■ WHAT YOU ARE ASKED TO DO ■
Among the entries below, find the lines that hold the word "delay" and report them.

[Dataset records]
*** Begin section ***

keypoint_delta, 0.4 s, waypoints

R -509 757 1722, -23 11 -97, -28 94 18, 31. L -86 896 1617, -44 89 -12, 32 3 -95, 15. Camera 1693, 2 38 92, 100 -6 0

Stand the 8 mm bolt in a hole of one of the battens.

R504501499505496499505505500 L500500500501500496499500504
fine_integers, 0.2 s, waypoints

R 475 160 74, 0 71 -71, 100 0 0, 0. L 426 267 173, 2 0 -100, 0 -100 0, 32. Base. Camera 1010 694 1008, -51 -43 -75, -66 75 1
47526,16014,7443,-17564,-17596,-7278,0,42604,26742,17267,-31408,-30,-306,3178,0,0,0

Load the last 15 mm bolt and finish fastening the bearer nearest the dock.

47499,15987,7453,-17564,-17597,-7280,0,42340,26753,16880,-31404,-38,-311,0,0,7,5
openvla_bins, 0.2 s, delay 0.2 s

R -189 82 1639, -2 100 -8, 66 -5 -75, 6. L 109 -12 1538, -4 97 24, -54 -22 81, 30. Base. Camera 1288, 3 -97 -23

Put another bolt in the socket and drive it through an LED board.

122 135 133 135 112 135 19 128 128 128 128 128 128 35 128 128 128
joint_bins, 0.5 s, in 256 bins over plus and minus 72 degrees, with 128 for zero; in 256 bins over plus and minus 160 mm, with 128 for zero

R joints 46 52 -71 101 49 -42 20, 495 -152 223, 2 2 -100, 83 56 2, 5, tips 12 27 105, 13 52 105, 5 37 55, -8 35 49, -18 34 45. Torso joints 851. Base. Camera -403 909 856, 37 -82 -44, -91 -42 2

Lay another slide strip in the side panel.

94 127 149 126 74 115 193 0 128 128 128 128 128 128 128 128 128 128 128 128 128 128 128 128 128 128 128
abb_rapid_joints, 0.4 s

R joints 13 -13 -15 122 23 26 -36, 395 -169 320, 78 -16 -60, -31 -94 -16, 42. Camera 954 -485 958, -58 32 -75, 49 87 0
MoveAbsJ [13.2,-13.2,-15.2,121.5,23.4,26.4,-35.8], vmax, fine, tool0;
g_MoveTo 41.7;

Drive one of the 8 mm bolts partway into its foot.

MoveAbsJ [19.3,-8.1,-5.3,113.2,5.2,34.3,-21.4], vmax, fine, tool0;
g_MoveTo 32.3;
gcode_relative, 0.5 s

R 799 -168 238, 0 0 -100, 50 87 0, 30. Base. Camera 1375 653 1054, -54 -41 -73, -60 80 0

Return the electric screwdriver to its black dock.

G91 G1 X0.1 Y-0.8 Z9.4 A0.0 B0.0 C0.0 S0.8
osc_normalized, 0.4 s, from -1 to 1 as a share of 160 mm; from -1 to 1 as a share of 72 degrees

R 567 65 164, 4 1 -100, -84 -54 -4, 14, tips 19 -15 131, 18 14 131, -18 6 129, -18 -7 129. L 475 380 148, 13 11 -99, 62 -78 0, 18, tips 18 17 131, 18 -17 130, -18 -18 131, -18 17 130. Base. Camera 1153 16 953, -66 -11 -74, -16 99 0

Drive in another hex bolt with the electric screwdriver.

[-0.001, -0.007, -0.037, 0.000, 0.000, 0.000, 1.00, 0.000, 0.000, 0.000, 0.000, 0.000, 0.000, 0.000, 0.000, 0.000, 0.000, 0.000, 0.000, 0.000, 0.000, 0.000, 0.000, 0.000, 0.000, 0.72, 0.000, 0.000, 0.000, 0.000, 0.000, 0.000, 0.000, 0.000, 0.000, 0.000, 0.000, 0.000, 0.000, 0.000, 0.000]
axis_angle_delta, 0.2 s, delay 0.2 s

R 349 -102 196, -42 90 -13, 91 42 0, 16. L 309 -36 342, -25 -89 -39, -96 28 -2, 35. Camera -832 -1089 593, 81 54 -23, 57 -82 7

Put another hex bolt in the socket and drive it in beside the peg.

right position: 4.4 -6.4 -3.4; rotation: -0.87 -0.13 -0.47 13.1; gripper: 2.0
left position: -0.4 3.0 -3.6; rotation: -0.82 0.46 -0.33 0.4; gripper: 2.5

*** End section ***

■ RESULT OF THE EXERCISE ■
openvla_bins, 0.2 s, delay 0.2 s
axis_angle_delta, 0.2 s, delay 0.2 s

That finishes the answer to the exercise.